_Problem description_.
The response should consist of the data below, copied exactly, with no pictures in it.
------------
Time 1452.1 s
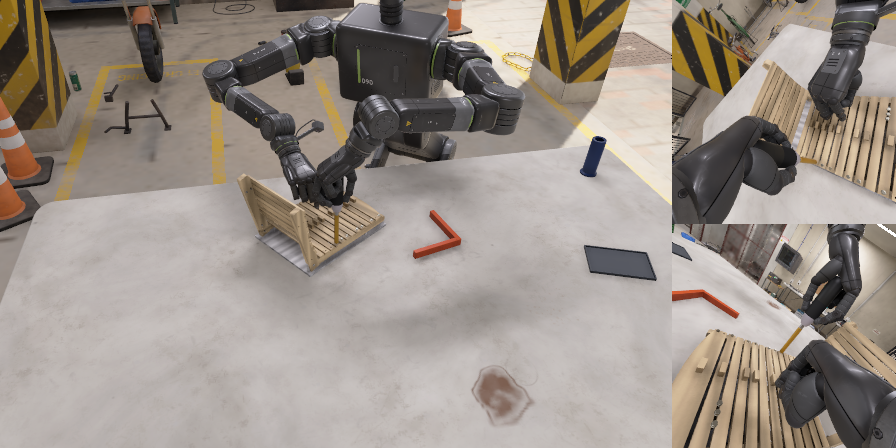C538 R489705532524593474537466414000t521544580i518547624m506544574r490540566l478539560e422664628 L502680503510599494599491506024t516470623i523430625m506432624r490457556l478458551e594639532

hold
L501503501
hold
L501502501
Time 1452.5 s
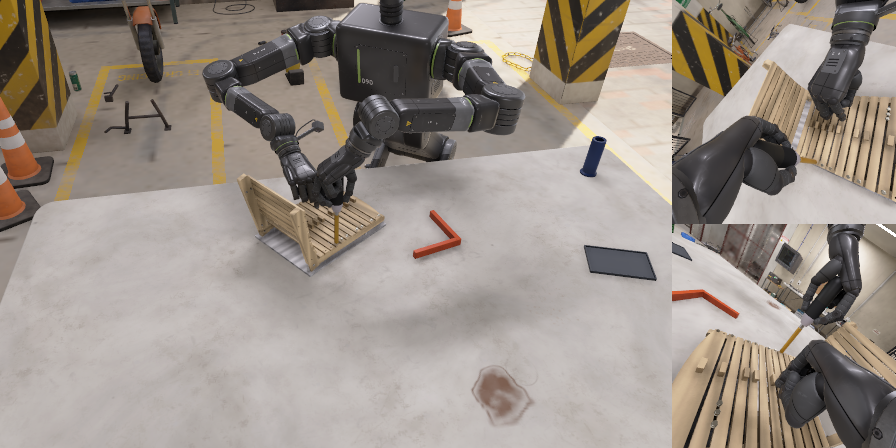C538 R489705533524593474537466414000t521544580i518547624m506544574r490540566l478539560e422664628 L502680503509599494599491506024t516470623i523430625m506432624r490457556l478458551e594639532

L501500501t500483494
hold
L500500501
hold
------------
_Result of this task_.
Time 1452.1 s
C538 R489705532524593474537466414000t521544580i518547624m506544574r490540566l478539560e422664628 L502680503510599494599491506024t516470623i523430625m506432624r490457556l478458551e594639532

hold
L501503501
hold
L501502501
Time 1452.5 s
C538 R489705533524593474537466414000t521544580i518547624m506544574r490540566l478539560e422664628 L502680503509599494599491506024t516470623i523430625m506432624r490457556l478458551e594639532

L501500501t500483494
hold
L500500501
hold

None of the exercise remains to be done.